Para o historiador, a Europa deu um "tiro no pé" ao compactuar com a estratégia norte-americana de impor sanções a países como a Rússia, ao perderem acesso a recursos energéticos de baixo custo e aumentarem dependência maior em termos tecnológicos.
"Eles [Europa] estão entrando em recessão por causa de sanções e políticas propostas pelos Estados Unidos, contrárias aos seus interesses e que beneficiam os Estados Unidos na sua competição pelos mercados globais”, disse ele. “As sanções, ainda que sejam consideradas forma de pressão política, na verdade é guerra econômica pura, uma outra face da guerra que os Estados Unidos estão travando com os países concorrentes para manutenção da sua hegemonia".
Trump e Rússia
Ao comentar as declarações de Lavrov sobre as relações da Rússia com o futuro presidente dos EUA, Donald Trump, o historiador afirmou que ainda é cedo para prever as ações de Trump, após sua posse, apesar dos sinais deixados por suas recentes declarações de que seu governo será mais intervencionista.
"Pode não ser sobre o aspecto militar, mas que ele vai ser mais assertivo nas relações internacionais, naquilo que ele considera interesse norte-americano, não tenho dúvida. E as propostas para a Ucrânia deverão considerar muito mais os interesses americanos e russos em relação à Ucrânia do que os interesses ucranianos nessa história", opinou.
Rússia e Brasil
Para Cabral, o apoio da Rússia ao Brasil não é mero simbolismo e isso ficou claro em uma das falas de Lavrov, quando voltou a defender a participação permanente do Brasil e da Índia no Conselho de Segurança das Nações Unidas, além do assento permanente africano.
"Nem a China se manifesta tão incisivamente, é que não é a primeira manifestação da Rússia em favor do Brasil e da Índia para um assento no Conselho de Segurança, até porque os Estados Unidos começam o jogo com 3 a 0. Porque a França e o Reino Unido normalmente votam em conjunto com os americanos. E há uma relação de poder que já está amplamente ultrapassada", completou Cabral.
Além do apoio político, o analista destacou vários outros benefícios que a parceria estratégica com a Rússia pode trazer para os países do Sul global, como transferência de tecnologia em várias áreas desde a energética, exploração de metais, produção de alimentos, segurança, entre outras.

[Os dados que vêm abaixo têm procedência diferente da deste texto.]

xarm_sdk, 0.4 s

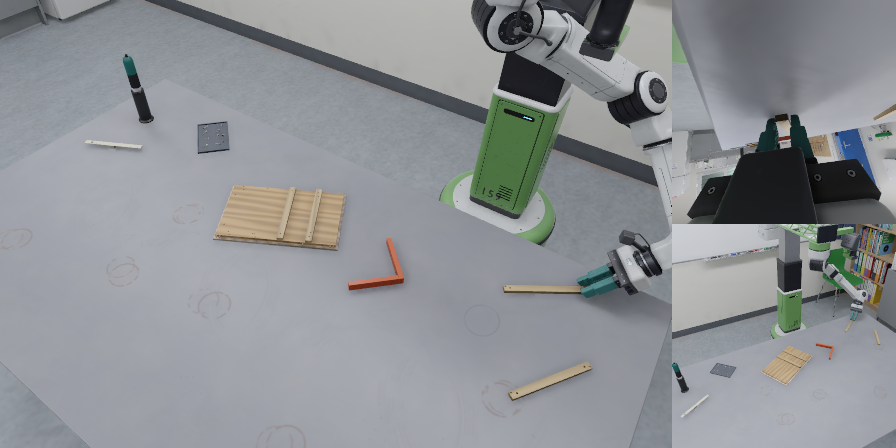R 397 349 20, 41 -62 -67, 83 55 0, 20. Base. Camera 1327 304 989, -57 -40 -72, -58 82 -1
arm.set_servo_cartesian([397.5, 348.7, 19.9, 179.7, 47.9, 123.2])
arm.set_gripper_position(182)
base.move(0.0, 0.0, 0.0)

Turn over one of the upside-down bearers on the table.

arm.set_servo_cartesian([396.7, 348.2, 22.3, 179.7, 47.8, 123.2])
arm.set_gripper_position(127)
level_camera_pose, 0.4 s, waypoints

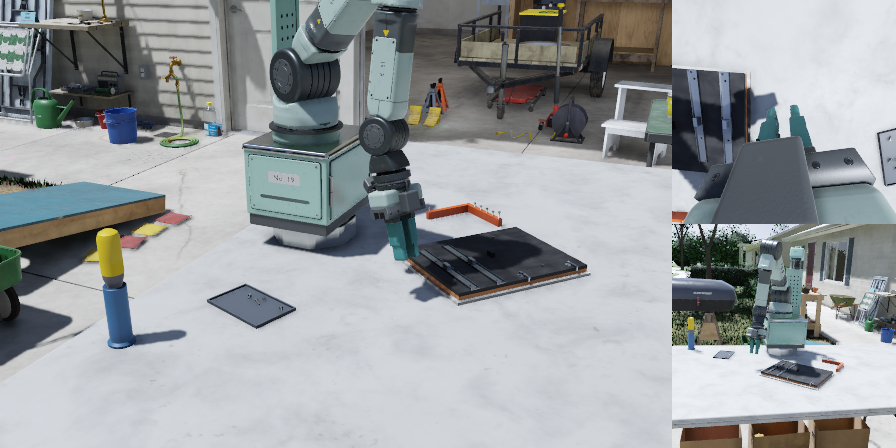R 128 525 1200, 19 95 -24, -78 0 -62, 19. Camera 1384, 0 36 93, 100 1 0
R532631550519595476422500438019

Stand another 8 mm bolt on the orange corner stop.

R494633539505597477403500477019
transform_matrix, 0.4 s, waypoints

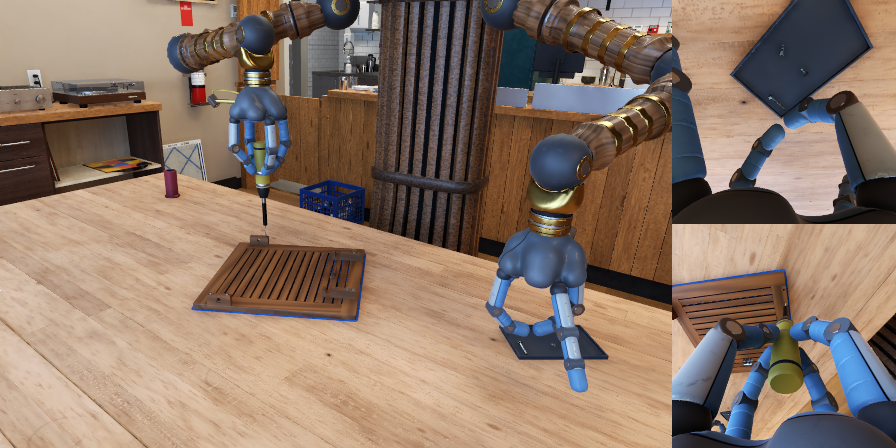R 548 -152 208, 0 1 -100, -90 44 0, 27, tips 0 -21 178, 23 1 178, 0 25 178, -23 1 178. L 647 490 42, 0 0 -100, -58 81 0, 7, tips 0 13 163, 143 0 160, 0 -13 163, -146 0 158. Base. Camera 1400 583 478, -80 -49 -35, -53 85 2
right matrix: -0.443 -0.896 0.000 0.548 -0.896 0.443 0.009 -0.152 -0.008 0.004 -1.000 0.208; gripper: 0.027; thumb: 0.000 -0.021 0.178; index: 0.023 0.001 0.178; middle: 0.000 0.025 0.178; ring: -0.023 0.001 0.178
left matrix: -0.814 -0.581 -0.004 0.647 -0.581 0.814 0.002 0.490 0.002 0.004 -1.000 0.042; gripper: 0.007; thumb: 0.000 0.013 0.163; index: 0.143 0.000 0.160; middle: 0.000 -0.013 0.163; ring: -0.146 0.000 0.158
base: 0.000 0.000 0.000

"Deveríamos ter uma mente mais aberta, ver melhor a situação russa, até porque o equipamento é tecnologicamente competitivo em relação ao Ocidente, com uma relação custo-benefício muito menor. Então nós deveríamos estar mais atentos às possibilidades de cooperação técnico-científica com relação à Rússia [...] isso aí não é uma questão ideológica, eu acho que é uma questão de preconceito mesmo, passa governo, seja ele um governo mais progressista ou seja um governo mais conservador, e as relações com a Rússia ficam sempre em segundo plano, tem uma explicação lógica".